Resetting workflow that requires a previously completed step to re-run

Hello, we have a workflow that we’d like to reset to a prior point if it fails to complete. However this workflow is dependent on a previous step that runs earlier in the workflow - and since its marked complete, Temporal correctly skips it on the reset workflow. However, we would like to ensure this step always runs - regardless of if it was completed successfully previously. Is there a way to make the step always run when a workflow restarts (or preferably only for a reset)? we have the ability to handle the clean up appropriately.

Thanks

If you have an expected failure: there’s something you know might happen that would cause the workflow to fail to complete, you should build that into the workflow execution.

At the point where it might fail, handle the failure by pausing the workflow until it receives a signal to continue. The workflow execution logic can then itself return to the previous step that needs to be run again.

1 Like

Thanks for the reply. In our case, its not expected failures.

The actual situation is this. At the beginning of a workflow, we use a step to trigger some tenant-specific worker setup code - so that the workers can take care of some tenant-specific activities. Think of them as K8 commands to set up some worker pods. When a workflow fails, we cleanup those workers - as they would otherwise sit idle.

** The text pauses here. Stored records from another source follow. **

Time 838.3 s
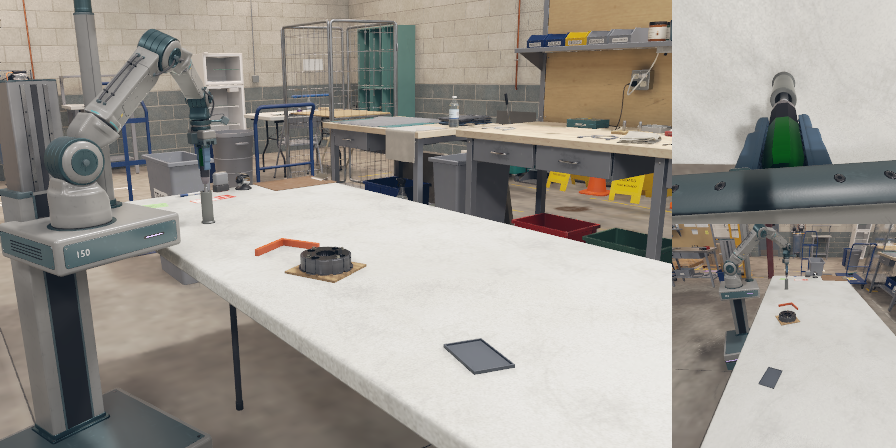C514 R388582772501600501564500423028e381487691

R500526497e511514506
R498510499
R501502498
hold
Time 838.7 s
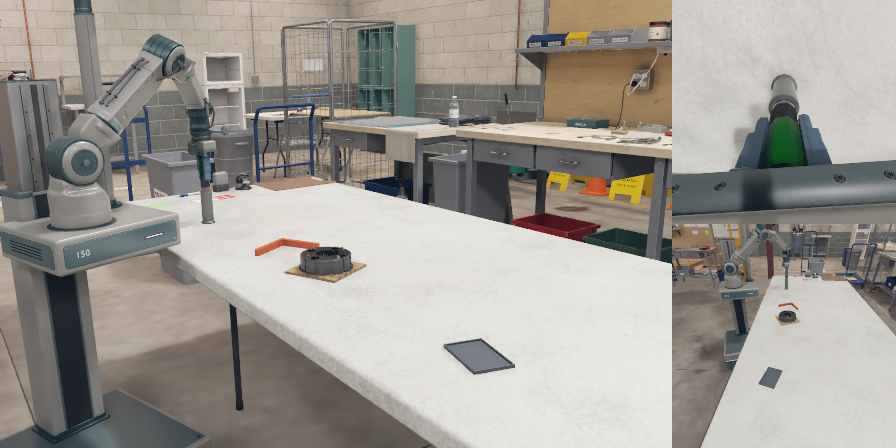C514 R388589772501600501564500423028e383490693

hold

In this setup, if a workflow fails after the initial worker setup code, we can’t use the workflow reset functionality - since we’re only resetting the workflow to a middle step (not all the way back to the initial setup step).

If there was a way to reset the workflow and during the control-flow, particular steps always got executed - regardless of previous execution/completion, then we can reset the failed workflow and pickup the work from the point where the failure happened - since the workers would get initiated again at the start of the new run caused by the reset.

Thanks!

What causes the workflow to fail to complete?

e.g.,

  • The workflow code throws an exception.
  • The workflow calls an activity which fails, and the workflow chooses not to catch that error.
  • The workflow is terminated.
  • The workflow is cancelled, and the workflow chooses not to catch that exception.

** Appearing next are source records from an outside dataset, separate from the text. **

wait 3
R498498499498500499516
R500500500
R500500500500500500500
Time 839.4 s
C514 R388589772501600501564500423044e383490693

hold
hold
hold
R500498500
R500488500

When the workflow fails, is there anything you do before resetting the workflow? Are you… fixing a bug in the workflow code? Fixing some input? Fixing some facility or service that the workflow uses?

It’s hard for me to tell without better understanding what you’re trying to do, but one thought is to use two workflows: have a parent workflow that runs the setup code and then runs the child workflow. If the child workflow fails, the parent workflow can alert you and wait for a signal before running the setup code and the child workflow again. That way you can change, reset, fix, etc. the child workflow without losing the state in the parent workflow that the setup code needs to be run each time.

Thanks for the response. The reasons we typically would attempt a reset for is for are:

  • configuration issues (results in an activity failure)
  • transient issue (timeout type issue)
  • code issue in activity

In some of these cases we’d like to ask the customer to fix something or fix something on our end and reset - to avoid a costly re-run.

Seems like the multi-workflow approach is not that straightforward. We would have launched a bunch of resources to execute the workflow that would remain up until someone could respond to the failure. Our use case is for special failure scenarios, we would like to have a way to reset where some activity will execute each time regardless of if it was already done. We can handle idempotency within the step. It’s a little bit like ‘taint’ functionality in Terraform. By tainting something, you’re able to refresh that particular node.

Personally, I would treat a reset as an emergency response to an unexpected situation.

But, if I understand you correctly, you have activities that sometimes require manual intervention, and you want to have a process to handle that occurrence. This isn’t unexpected; it’s part of the requirements that you’re attempting to design for.

My suggestion is that you build the process you need into the workflow. Don’t reset the workflow, instead implement the workflow to handle the failure that you expect may sometimes happen. This is what workflows are for: to execute the steps of the process you need to implement. In particular, the workflow can encode the knowledge of when the setup step needs to be run.

If an activity needs manual intervention, the workflow can let you know and then wait for a signal; when you’ve resolved the issue with the activity you can signal the workflow to run the setup and the activity again.

1 Like

Will think through this more. Thank you, Andrew!

1 Like